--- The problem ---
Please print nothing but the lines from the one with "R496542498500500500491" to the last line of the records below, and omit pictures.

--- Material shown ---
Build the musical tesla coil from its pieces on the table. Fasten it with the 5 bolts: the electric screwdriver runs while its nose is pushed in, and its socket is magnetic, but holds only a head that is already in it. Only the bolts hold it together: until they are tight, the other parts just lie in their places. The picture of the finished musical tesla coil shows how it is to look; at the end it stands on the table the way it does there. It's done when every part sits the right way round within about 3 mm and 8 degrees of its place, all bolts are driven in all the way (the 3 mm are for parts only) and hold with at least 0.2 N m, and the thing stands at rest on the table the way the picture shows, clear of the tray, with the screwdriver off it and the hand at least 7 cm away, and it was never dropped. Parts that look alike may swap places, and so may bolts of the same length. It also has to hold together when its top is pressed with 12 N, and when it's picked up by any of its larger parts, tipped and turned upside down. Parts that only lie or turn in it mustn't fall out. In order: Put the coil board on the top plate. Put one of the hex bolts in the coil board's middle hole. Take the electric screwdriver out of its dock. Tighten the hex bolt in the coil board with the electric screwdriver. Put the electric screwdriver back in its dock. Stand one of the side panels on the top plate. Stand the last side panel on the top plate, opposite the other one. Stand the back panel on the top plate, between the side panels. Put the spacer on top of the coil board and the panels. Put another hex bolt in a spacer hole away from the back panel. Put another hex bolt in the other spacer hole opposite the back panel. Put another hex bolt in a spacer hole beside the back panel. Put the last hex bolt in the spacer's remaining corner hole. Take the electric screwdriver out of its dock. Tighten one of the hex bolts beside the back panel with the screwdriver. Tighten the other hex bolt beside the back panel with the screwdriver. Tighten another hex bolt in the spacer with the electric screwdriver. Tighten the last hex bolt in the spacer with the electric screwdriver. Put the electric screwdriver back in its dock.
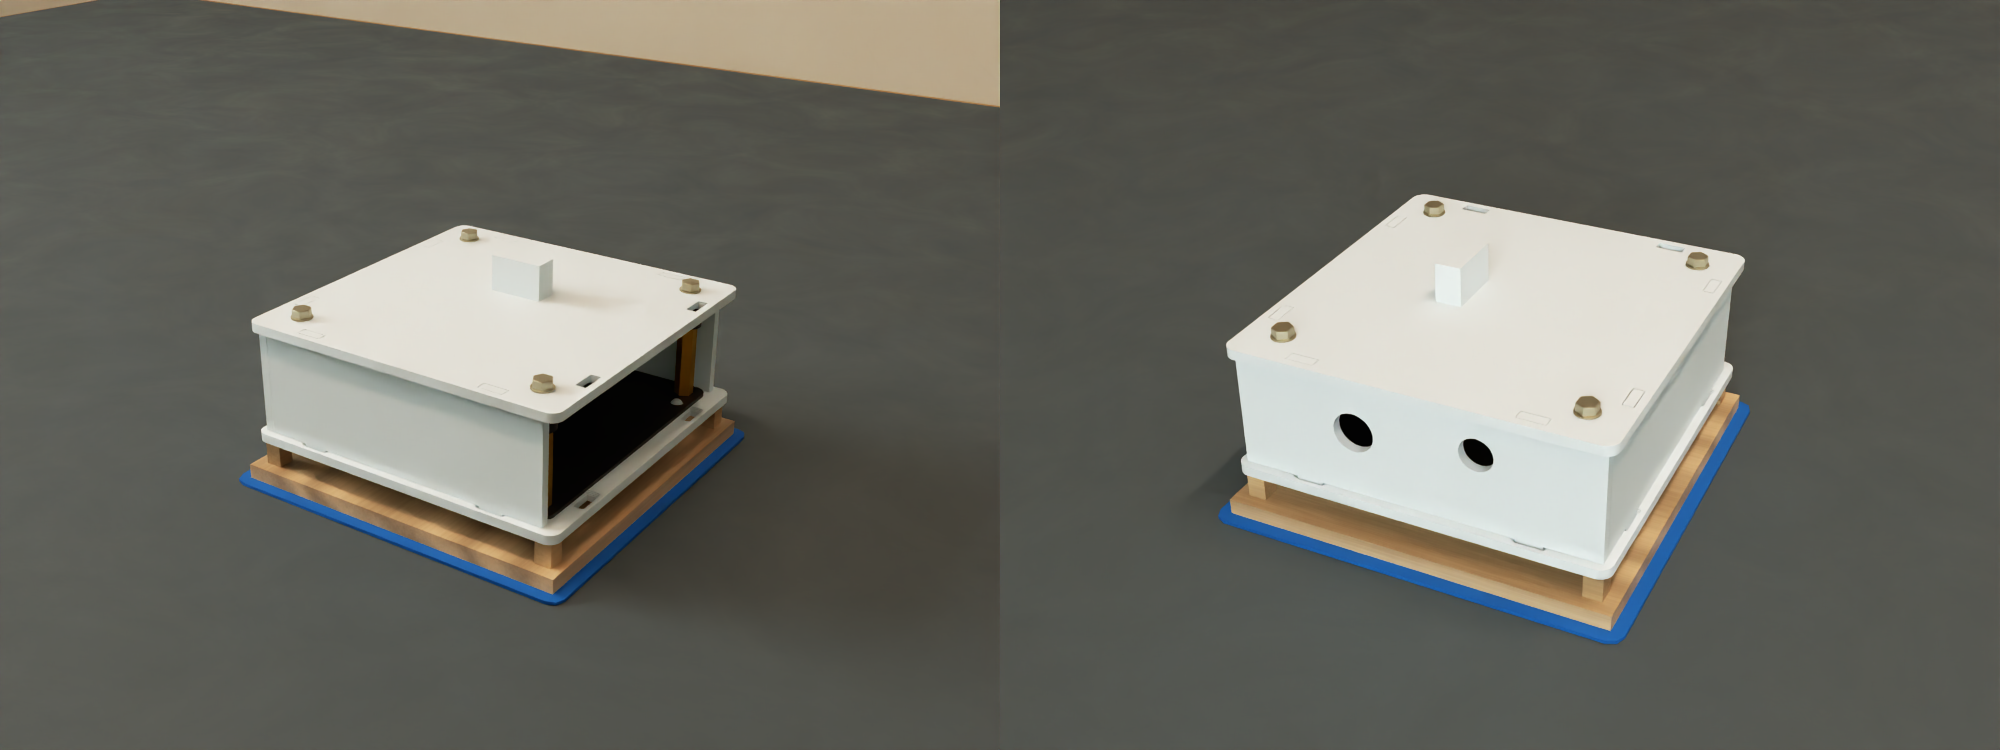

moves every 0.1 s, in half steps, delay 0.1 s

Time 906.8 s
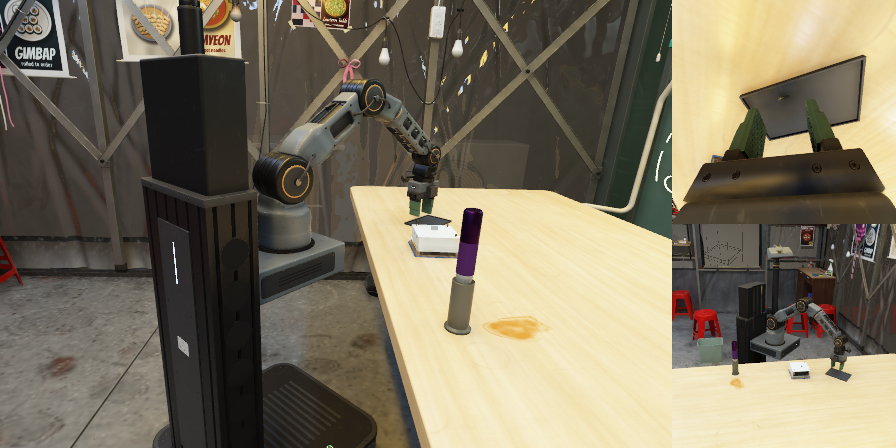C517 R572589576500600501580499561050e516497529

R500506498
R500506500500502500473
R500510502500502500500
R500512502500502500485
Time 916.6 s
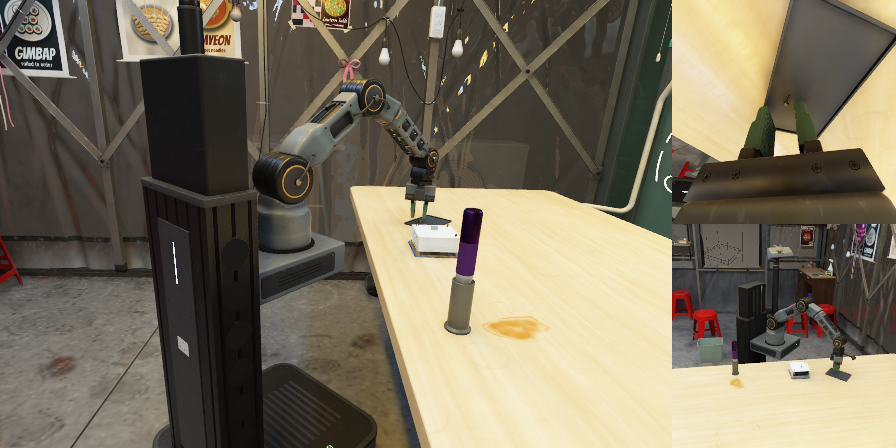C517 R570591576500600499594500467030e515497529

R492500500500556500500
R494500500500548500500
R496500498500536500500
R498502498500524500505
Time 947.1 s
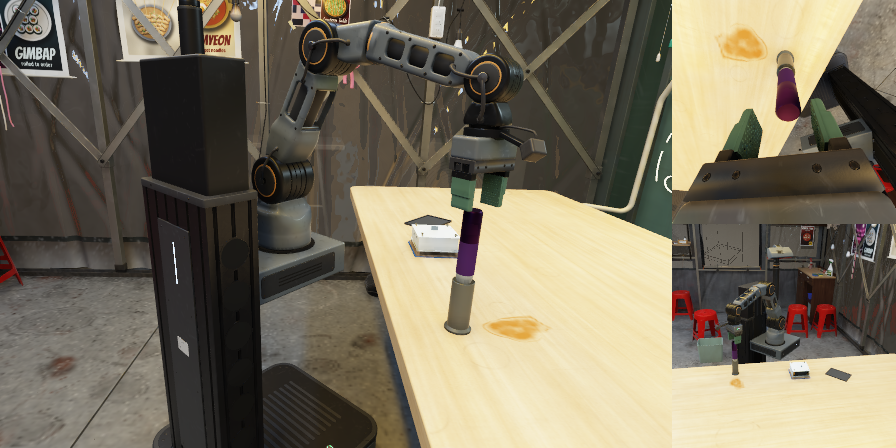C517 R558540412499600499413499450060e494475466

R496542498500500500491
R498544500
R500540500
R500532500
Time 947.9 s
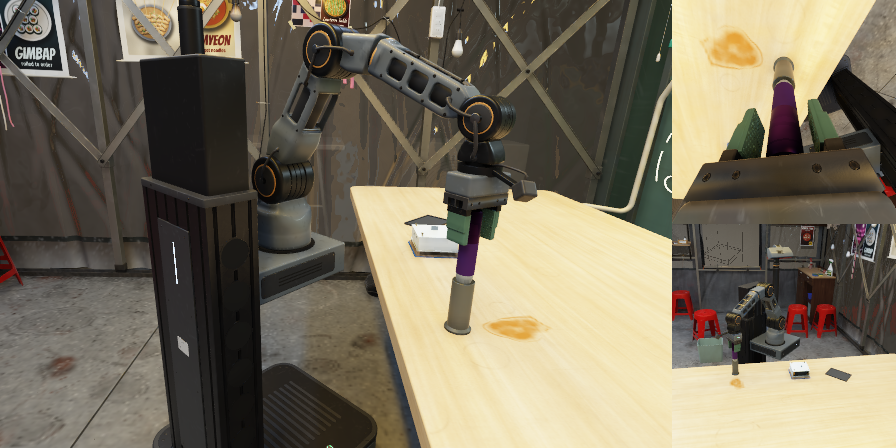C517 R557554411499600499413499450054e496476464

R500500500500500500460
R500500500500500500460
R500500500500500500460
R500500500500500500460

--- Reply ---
R496542498500500500491
R498544500
R500540500
R500532500
Time 947.9 s
C517 R557554411499600499413499450054e496476464

R500500500500500500460
R500500500500500500460
R500500500500500500460
R500500500500500500460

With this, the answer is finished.